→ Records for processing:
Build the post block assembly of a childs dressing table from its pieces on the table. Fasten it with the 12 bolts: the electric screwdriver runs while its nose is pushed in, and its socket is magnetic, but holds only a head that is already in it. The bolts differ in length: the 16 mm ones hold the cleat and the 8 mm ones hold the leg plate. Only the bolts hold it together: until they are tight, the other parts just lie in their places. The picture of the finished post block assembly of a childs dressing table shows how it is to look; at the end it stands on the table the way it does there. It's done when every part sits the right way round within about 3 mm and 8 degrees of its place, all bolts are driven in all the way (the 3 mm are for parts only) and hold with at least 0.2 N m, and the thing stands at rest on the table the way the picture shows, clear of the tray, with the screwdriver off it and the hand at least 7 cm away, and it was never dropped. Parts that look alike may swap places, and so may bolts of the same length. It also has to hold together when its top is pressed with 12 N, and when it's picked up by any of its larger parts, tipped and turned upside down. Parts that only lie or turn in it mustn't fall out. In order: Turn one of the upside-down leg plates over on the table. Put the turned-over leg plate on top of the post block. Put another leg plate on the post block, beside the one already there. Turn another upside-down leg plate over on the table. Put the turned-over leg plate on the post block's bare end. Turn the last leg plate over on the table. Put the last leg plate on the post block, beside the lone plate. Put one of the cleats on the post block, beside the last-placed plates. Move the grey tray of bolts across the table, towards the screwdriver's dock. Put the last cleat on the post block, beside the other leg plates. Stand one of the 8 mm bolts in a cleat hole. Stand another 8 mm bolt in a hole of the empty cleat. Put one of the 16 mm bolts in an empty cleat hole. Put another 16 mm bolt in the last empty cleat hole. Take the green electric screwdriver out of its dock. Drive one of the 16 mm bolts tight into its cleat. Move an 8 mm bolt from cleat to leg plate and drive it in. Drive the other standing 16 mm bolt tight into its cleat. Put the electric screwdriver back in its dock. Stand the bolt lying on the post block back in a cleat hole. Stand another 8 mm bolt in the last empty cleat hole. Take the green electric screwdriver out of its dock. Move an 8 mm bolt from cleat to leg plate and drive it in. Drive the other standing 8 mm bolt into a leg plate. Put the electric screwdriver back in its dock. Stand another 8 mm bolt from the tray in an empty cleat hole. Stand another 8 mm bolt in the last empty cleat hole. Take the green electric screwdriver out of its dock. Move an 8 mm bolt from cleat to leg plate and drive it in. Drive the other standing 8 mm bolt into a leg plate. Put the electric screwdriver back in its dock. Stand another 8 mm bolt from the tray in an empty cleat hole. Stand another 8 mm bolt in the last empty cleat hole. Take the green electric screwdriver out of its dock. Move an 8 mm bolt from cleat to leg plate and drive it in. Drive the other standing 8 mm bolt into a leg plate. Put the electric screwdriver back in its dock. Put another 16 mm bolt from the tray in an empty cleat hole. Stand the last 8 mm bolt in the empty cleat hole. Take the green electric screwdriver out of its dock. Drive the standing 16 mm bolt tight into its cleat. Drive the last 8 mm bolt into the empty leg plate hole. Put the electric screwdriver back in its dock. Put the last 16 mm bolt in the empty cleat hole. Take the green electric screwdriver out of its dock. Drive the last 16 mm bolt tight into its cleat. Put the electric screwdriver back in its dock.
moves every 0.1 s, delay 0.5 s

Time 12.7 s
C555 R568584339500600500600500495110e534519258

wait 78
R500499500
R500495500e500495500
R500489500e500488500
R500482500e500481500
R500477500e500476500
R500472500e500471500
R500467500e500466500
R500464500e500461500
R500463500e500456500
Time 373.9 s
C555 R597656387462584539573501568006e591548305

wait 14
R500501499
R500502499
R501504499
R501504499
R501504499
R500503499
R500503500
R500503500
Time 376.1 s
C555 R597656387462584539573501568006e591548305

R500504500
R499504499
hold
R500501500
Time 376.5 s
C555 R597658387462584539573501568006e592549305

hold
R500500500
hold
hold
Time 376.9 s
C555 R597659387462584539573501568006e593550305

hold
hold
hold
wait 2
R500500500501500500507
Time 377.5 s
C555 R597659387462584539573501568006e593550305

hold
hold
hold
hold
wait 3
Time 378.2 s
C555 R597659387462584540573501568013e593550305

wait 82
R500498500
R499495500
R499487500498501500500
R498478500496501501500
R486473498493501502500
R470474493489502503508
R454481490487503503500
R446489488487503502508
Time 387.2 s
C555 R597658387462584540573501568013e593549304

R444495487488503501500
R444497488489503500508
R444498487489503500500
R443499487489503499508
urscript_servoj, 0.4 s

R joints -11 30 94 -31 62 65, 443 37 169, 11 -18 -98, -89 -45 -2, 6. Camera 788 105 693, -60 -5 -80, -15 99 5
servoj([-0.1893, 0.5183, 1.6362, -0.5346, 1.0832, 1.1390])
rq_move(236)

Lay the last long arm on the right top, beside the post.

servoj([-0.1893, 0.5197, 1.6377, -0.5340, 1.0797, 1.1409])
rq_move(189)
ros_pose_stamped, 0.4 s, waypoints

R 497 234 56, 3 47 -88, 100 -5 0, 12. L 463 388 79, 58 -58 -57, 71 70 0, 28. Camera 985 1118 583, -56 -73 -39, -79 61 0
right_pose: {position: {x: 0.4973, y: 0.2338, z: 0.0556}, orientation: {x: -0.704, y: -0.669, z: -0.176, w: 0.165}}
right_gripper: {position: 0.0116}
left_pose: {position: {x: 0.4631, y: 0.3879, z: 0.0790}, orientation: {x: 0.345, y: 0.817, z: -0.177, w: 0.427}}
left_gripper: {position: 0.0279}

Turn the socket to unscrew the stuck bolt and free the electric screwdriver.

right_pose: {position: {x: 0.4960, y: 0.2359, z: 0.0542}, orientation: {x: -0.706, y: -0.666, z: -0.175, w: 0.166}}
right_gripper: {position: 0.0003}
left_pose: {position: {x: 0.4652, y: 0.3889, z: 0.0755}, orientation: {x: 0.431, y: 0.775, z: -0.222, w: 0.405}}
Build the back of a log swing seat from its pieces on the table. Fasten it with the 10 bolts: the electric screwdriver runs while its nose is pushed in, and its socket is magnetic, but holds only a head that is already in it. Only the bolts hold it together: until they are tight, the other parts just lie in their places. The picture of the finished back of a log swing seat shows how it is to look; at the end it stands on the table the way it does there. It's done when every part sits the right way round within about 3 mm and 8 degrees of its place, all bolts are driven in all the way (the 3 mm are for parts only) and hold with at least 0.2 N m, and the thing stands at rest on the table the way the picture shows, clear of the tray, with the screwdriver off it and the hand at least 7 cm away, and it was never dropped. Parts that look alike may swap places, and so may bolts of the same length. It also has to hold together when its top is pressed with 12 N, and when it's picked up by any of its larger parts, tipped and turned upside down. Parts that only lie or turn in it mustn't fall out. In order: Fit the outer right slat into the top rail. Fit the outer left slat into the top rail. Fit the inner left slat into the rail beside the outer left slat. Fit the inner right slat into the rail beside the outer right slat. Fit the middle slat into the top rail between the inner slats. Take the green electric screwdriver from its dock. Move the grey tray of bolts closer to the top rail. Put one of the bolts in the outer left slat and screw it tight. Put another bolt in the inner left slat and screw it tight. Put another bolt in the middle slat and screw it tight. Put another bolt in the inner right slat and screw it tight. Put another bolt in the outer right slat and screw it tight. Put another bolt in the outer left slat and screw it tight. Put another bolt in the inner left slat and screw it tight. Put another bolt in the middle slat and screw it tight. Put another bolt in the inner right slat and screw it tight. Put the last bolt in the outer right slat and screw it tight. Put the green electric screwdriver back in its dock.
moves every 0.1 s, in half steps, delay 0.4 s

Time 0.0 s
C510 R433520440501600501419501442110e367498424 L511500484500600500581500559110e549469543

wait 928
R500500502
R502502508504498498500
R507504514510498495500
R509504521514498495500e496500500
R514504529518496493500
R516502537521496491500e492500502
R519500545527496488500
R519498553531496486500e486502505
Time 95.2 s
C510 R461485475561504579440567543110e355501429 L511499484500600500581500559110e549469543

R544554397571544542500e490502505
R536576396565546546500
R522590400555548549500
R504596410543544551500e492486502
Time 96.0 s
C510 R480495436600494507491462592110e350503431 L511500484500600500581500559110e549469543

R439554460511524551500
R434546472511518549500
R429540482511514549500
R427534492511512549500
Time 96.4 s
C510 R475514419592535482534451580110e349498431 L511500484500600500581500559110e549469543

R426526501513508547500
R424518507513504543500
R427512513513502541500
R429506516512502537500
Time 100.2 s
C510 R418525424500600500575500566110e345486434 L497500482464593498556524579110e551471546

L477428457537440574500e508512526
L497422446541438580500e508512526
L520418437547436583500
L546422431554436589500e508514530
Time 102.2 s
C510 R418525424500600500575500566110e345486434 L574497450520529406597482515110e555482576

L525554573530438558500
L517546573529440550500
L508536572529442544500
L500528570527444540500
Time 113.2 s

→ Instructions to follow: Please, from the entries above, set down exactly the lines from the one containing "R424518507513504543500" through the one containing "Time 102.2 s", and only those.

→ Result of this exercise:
R424518507513504543500
R427512513513502541500
R429506516512502537500
Time 100.2 s
C510 R418525424500600500575500566110e345486434 L497500482464593498556524579110e551471546

L477428457537440574500e508512526
L497422446541438580500e508512526
L520418437547436583500
L546422431554436589500e508514530
Time 102.2 s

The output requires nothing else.